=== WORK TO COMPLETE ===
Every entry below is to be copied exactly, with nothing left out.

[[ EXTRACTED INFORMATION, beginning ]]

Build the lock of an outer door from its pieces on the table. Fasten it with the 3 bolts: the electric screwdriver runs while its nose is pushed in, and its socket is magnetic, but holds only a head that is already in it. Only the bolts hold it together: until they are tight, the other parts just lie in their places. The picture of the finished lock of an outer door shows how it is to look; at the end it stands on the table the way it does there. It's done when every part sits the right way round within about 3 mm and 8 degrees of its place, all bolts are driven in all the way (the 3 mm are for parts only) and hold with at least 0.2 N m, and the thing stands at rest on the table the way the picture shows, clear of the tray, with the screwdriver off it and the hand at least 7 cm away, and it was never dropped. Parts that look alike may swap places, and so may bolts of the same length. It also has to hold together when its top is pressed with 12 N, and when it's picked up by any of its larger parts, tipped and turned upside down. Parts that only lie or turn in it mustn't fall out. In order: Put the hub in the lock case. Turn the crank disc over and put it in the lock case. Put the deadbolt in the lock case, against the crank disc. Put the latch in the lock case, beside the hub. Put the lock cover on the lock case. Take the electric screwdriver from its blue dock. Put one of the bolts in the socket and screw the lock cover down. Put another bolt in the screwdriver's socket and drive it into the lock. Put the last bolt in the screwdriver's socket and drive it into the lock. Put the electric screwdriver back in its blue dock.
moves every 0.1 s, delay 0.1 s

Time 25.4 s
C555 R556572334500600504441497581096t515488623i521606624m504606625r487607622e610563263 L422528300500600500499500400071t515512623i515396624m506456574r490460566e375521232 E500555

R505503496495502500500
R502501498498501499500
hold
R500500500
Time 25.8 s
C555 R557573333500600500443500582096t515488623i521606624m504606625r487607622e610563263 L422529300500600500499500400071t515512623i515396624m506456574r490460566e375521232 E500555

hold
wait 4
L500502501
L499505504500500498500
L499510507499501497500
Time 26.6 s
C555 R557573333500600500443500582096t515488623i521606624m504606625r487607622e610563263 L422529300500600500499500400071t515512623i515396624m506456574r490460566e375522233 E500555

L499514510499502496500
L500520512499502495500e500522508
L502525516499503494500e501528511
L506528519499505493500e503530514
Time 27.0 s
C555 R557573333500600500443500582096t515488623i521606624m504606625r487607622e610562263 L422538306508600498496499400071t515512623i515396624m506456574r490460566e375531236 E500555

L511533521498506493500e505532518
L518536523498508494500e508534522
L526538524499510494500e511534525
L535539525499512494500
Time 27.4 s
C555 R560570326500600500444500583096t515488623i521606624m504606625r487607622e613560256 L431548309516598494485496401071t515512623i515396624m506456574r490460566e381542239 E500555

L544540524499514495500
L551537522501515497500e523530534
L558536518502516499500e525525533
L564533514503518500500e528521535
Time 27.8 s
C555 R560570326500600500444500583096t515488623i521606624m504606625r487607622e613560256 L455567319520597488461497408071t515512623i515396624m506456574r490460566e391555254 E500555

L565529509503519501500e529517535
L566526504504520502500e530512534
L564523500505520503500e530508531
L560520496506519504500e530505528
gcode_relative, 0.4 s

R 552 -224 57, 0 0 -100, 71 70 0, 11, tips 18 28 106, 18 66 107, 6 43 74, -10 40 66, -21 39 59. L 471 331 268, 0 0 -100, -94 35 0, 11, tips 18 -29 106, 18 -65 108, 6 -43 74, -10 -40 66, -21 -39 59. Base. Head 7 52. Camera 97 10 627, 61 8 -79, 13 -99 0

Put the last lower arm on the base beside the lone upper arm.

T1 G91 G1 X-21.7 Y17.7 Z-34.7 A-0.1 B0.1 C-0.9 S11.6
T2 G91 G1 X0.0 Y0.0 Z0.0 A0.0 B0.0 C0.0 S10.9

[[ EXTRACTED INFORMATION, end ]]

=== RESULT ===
Build the lock of an outer door from its pieces on the table. Fasten it with the 3 bolts: the electric screwdriver runs while its nose is pushed in, and its socket is magnetic, but holds only a head that is already in it. Only the bolts hold it together: until they are tight, the other parts just lie in their places. The picture of the finished lock of an outer door shows how it is to look; at the end it stands on the table the way it does there. It's done when every part sits the right way round within about 3 mm and 8 degrees of its place, all bolts are driven in all the way (the 3 mm are for parts only) and hold with at least 0.2 N m, and the thing stands at rest on the table the way the picture shows, clear of the tray, with the screwdriver off it and the hand at least 7 cm away, and it was never dropped. Parts that look alike may swap places, and so may bolts of the same length. It also has to hold together when its top is pressed with 12 N, and when it's picked up by any of its larger parts, tipped and turned upside down. Parts that only lie or turn in it mustn't fall out. In order: Put the hub in the lock case. Turn the crank disc over and put it in the lock case. Put the deadbolt in the lock case, against the crank disc. Put the latch in the lock case, beside the hub. Put the lock cover on the lock case. Take the electric screwdriver from its blue dock. Put one of the bolts in the socket and screw the lock cover down. Put another bolt in the screwdriver's socket and drive it into the lock. Put the last bolt in the screwdriver's socket and drive it into the lock. Put the electric screwdriver back in its blue dock.
moves every 0.1 s, delay 0.1 s

Time 25.4 s
C555 R556572334500600504441497581096t515488623i521606624m504606625r487607622e610563263 L422528300500600500499500400071t515512623i515396624m506456574r490460566e375521232 E500555

R505503496495502500500
R502501498498501499500
hold
R500500500
Time 25.8 s
C555 R557573333500600500443500582096t515488623i521606624m504606625r487607622e610563263 L422529300500600500499500400071t515512623i515396624m506456574r490460566e375521232 E500555

hold
wait 4
L500502501
L499505504500500498500
L499510507499501497500
Time 26.6 s
C555 R557573333500600500443500582096t515488623i521606624m504606625r487607622e610563263 L422529300500600500499500400071t515512623i515396624m506456574r490460566e375522233 E500555

L499514510499502496500
L500520512499502495500e500522508
L502525516499503494500e501528511
L506528519499505493500e503530514
Time 27.0 s
C555 R557573333500600500443500582096t515488623i521606624m504606625r487607622e610562263 L422538306508600498496499400071t515512623i515396624m506456574r490460566e375531236 E500555

L511533521498506493500e505532518
L518536523498508494500e508534522
L526538524499510494500e511534525
L535539525499512494500
Time 27.4 s
C555 R560570326500600500444500583096t515488623i521606624m504606625r487607622e613560256 L431548309516598494485496401071t515512623i515396624m506456574r490460566e381542239 E500555

L544540524499514495500
L551537522501515497500e523530534
L558536518502516499500e525525533
L564533514503518500500e528521535
Time 27.8 s
C555 R560570326500600500444500583096t515488623i521606624m504606625r487607622e613560256 L455567319520597488461497408071t515512623i515396624m506456574r490460566e391555254 E500555

L565529509503519501500e529517535
L566526504504520502500e530512534
L564523500505520503500e530508531
L560520496506519504500e530505528
gcode_relative, 0.4 s

R 552 -224 57, 0 0 -100, 71 70 0, 11, tips 18 28 106, 18 66 107, 6 43 74, -10 40 66, -21 39 59. L 471 331 268, 0 0 -100, -94 35 0, 11, tips 18 -29 106, 18 -65 108, 6 -43 74, -10 -40 66, -21 -39 59. Base. Head 7 52. Camera 97 10 627, 61 8 -79, 13 -99 0

Put the last lower arm on the base beside the lone upper arm.

T1 G91 G1 X-21.7 Y17.7 Z-34.7 A-0.1 B0.1 C-0.9 S11.6
T2 G91 G1 X0.0 Y0.0 Z0.0 A0.0 B0.0 C0.0 S10.9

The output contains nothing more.